Glassman, named in 1983 to the state’s highest court, was indeed a pioneer for modern women attorneys in Maine. This was not only because she became a prominent judge but also because she was in the 1960s and ’70s one of the state’s first female trial attorneys.

The almost solitary course of her early career stands in contrast to contemporary conditions. Today, for example, with women numbering 63 percent of the 184 Maine attorneys under the age 30, it’s clear that not only are women achieving some degree of parity, but may also be the dominant gender in the profession in the future. To be sure numbers may not by any means tell the whole story. The statistics are probably more than merely symbolic, however.

Though Caroline Glassman was one of those who made this possible there were indeed other women – now virtually forgotten – who also blazed a trail ahead of her and who like Glassman confronted obstacles to success. It’s now perhaps a fitting occasion to take a glimpse at a few of them.

One would have thought that with the formation of the modern world’s first democratic government more than 225 years ago that the United States would also have opened its doors to women lawyers. Moreover, America’s Anglo roots had featured Elizabeth as one of the most successful monarchs in world history. In this same Elizabethan era, Shakespeare celebrated the Italian judge Portia as one of the strongest theatrical characters on the stage.

It would be almost a century after a nation founded on supposedly egalitarian principles would begin to open some of its leading professional doors to women.
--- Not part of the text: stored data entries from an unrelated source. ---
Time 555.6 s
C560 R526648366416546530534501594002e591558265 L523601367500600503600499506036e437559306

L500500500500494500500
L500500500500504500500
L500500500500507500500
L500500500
The Maine legal profession was opened up for one of them in 1872 with the admission of Clara Hapgood Nash in Machias. Hers was the first in New England and the sixth in the nation. Nash, like Caroline Glassman a century later, took on clients as a jury trial attorney and appeared in courtroom cases. This would set her apart from most other early women attorneys, who typically stayed away from trial law.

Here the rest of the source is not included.